I arrived for my first level 7 class 10 minutes early to a room full of laughing ladies. I know if I had gone downstairs to level 1 the vibe would have been completely different. Not because of different personalities but because as you progress through the levels your relationship with your classmates move from awkward across the room stares to knowing each others’ menstrual cycles. You cheer each other on when you get your first inverted crucifix and reassure them that no, they won’t land on their face. And then offer them a helping hand if they do (oops). Pole dancing requires confidence, and you will not land a move if you tell yourself you can’t do it. You really won’t. The class can sometimes sound like an Obama rally, “Yes you can! Yes you can!”
Plus by the end you’re basically hanging out in your underwear. You’re already baring all to these girls, opening up just makes sense.
Except today I’m the new girl. Again. That’s one downfall of skipping levels, I also end up skipping out on friendships.
The first class is usually the same. After I nail a move for the first time I hear, “It’s not faaaaaair! You’re just tiny, that’s why you can get everything so easily!”
Which to be fair, is true. The smaller you are the less weight you have to lift. The taller you are the more gravity works against you. I’m 5ft on a good day and 90lbs soaking wet. So yes, pole dancing, like gymnastics, comes easily to me. I can’t help it! At first I tried to hide in the background, I hated seeing how frustrated these girls would get struggling with a move that I would always get on my first try. I went as far as doing the moves on my weak side to show I’m not perfect. I just felt really guilty.

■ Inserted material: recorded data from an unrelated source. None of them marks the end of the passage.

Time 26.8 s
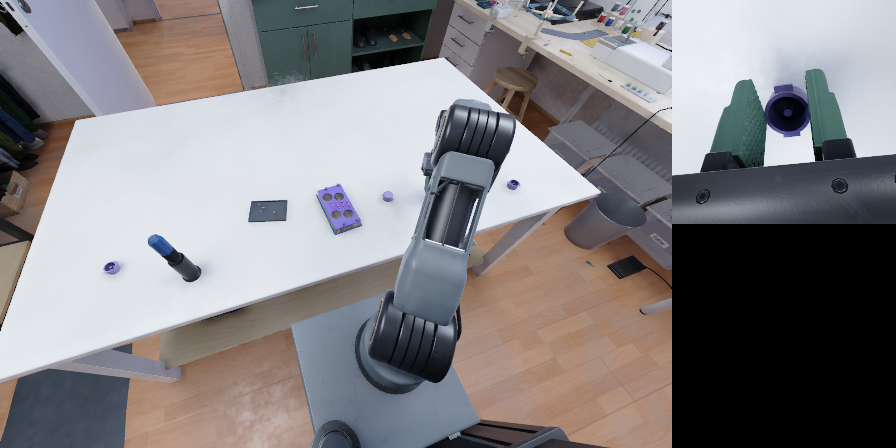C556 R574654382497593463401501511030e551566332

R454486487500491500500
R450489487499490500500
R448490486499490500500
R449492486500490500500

I started focusing on helping the girls by giving tips but then I was worried I was coming off as patronizing, or rubbing it in that I was better. It was all getting to my head when one day a girl asked me how I got so strong and muscly.
“I’m really not, it’s just an illusion! It just looks like I have a lot of muscles, you have them too. It just shows up more on me because I was small to begin with. I’m not that great.”

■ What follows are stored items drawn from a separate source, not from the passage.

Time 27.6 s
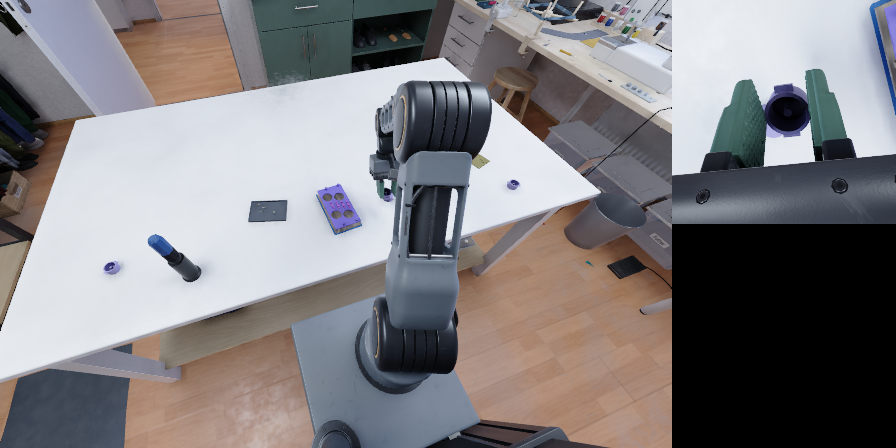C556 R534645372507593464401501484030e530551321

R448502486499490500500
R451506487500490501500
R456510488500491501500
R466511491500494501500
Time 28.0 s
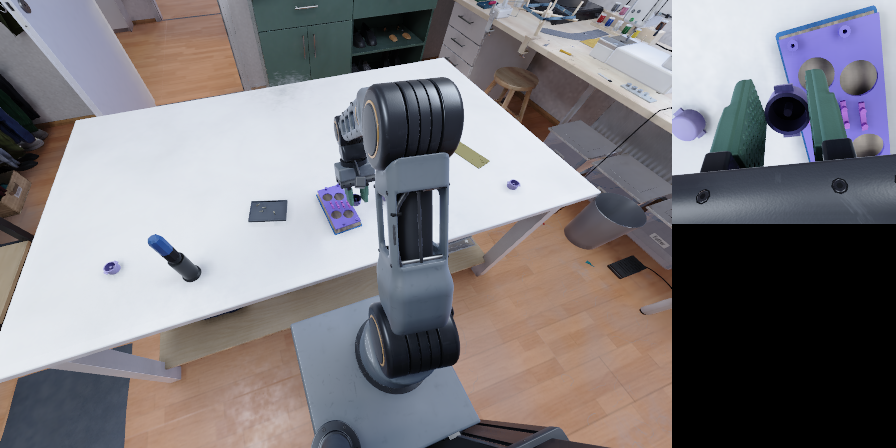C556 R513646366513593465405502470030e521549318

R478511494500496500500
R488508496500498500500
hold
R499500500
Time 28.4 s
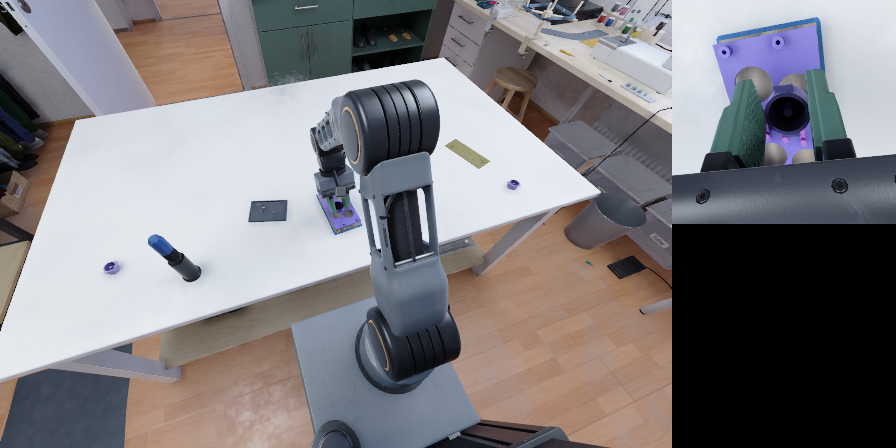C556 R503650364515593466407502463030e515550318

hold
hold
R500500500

“No, stop it!!” my teacher shouted. “You are one strong cookie and you are awesome so just fucking OWN IT!”
The other girls nodded in unison.
“Yeah, at first I really wanted to hate you, but I can’t! I actually like you and you motivate me to work harder. Will you be my teacher?”
After that I let go of my hangups. I learned to just say thanks and not diminish my abilities for the sake of others’ feelings. I still feel bad sometimes, but if a girl is going to get jealous there’s nothing I can do about it. I just gotta work hard and do my thing and help others when asked. And cheer everyone on. I also make sure to point out things that they kick my ass in, mainly flexibility. I am not flexible in the slightest and I have been severely slacking on stretching. So watching me attempt the splits with over a foot of clearance usually puts a smile on their face.
So anyways, I got to meet a new group of girls today and they all seem like a lot of fun.
And we learned…..the Brass Monkey! I love leg moves more than anything and I think this will be a new favourite.
Here is the Brass Monkey coming out of a Straight Edge. Keep in mind I did this 5 minutes after coming home on a cold pole which is why I’m sliding. Plus my outside leg looks bizarre. In class my teacher kept pushing on it, “Why.Won’t.You.Go.Down!”
Oh, does it require flexibility to do that? Not going to happen. At least not today.